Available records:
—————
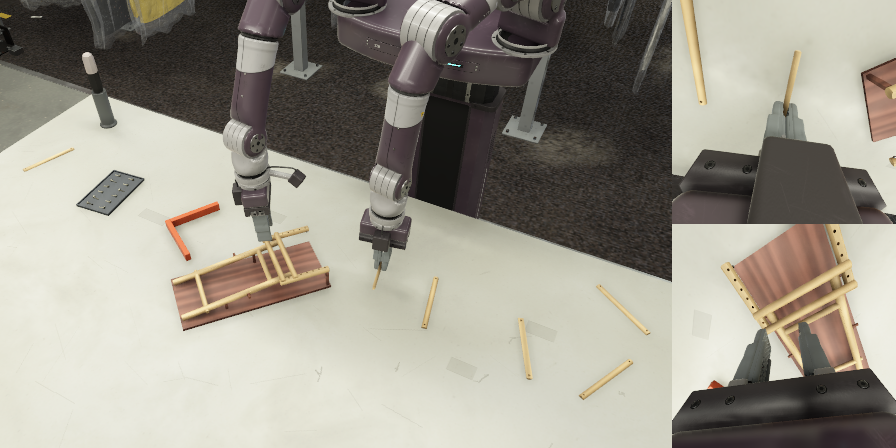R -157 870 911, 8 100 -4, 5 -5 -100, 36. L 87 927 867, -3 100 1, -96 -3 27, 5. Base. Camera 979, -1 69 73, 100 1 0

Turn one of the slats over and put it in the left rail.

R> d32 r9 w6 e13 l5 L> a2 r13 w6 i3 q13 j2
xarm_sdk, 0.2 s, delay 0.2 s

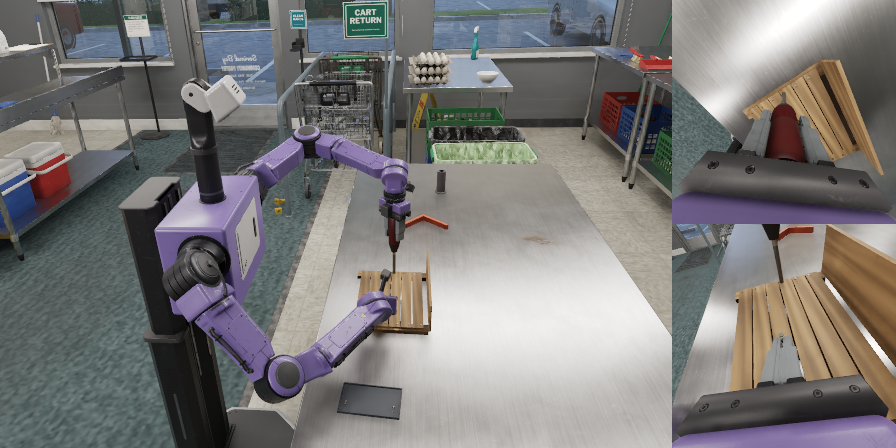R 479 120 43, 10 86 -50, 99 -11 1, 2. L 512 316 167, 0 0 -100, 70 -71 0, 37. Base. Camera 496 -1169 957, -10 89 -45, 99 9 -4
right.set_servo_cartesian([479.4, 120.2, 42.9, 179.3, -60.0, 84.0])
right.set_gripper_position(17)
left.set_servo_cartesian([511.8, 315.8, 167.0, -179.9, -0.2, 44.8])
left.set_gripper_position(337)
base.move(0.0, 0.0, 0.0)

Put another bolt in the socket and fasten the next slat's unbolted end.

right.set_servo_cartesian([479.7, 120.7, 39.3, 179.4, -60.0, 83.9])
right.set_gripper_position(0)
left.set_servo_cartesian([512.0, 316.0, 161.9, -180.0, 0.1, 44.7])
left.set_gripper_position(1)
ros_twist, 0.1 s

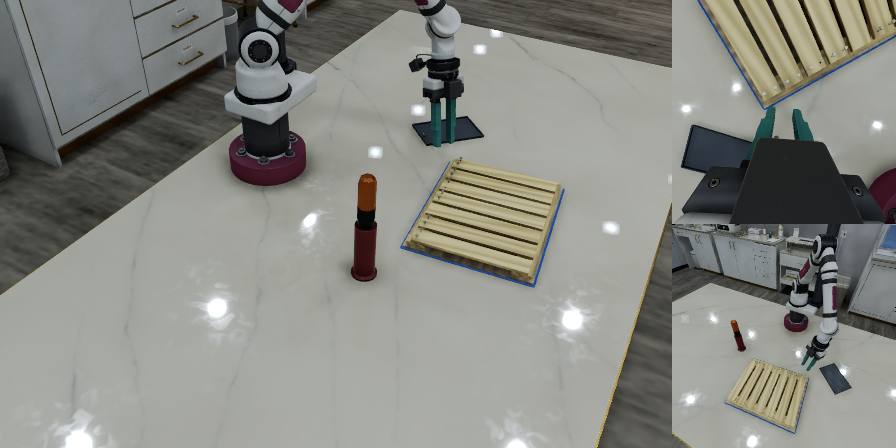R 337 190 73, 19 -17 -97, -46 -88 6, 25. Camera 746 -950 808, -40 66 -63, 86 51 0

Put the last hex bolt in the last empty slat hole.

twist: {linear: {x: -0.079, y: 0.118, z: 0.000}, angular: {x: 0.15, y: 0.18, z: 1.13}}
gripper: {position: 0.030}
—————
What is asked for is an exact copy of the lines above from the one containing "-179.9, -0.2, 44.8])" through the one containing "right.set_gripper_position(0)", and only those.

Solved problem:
left.set_servo_cartesian([511.8, 315.8, 167.0, -179.9, -0.2, 44.8])
left.set_gripper_position(337)
base.move(0.0, 0.0, 0.0)

Put another bolt in the socket and fasten the next slat's unbolted end.

right.set_servo_cartesian([479.7, 120.7, 39.3, 179.4, -60.0, 83.9])
right.set_gripper_position(0)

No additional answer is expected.